The drawings show an embodiment of a rotating device for a cultivator according to the present invention. FIG. 1 is an overall side view of a cultivator equipped with the rotating device according to the present invention, and FIG. 6 is an explanatory view of the operation of the main part, FIG. 7 (a) is a side view of the main part showing the interlocking relationship with the tilling part rotary clutch mechanism, and FIG. 7 (b) is the same operation explanatory view as the above, FIG. 8 (a) ) To (b) are explanatory views of a main part showing the interlocking state of the side clutch lever and the lift lever, FIG. 9 is an explanatory view of the same as above, and FIG. 10 is an explanatory view of the operation of the reverse rotation switching restricting mechanism. In the figure, 1 ... cultivator, 6 ... transmission lever, 14 ... drive shaft, 15 ...

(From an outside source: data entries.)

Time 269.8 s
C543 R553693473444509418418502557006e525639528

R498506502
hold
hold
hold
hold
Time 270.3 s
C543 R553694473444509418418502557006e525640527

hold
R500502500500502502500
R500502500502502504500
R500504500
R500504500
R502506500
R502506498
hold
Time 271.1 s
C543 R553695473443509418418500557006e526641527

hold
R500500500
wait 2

… Side clutch mechanism, 18,19 …… Side clutch lever, 20 …… Transmission shaft, 21a, 21b …… Clutch engagement part, 22,23
...... Reverse rotation transmission, 22a, 23a …… Reverse rotation clutch meshing part, 24,
25 …… Side clutch gear, 28 …… Reverse rotation drive sprocket, 39 …… Reverse rotation drive clutch mechanism, 40 …… Rotating arm,
42a, 42b ... lift lever, 46 ... tilling part rotary clutch mechanism, 61 ... reverse rotation switching restriction mechanism.

Claims (1)

[Scope of utility model registration request] 1. A drive shaft for transmitting engine output is provided with a reverse rotation drive clutch mechanism, and a transmission shaft provided at an intermediate position from the drive shaft to the axle is provided with a side clutch mechanism interlocked with operation of a side clutch lever. The reverse drive clutch mechanism and the side clutch mechanism are interlocked and connected via a reverse drive sprocket pivotally mounted on a transmission shaft, and one end of a rotating arm for turning the reverse drive clutch mechanism on and off is connected to a side clutch lever. It is connected to a lift lever that rotates in conjunction with the cutting operation, the other end of the rotating arm is connected to the tilling part rotary clutch mechanism, and it is also connected to a reverse rotation switching restriction mechanism that is fixed by the speed change lever at the high speed position. , When operating the side clutch lever, only when the speed change lever is in the low speed position In conjunction with the operation, the tilling unit rotary clutch mechanism tiller times line device characterized by the switchably configured from the "filled" state to the "off" state.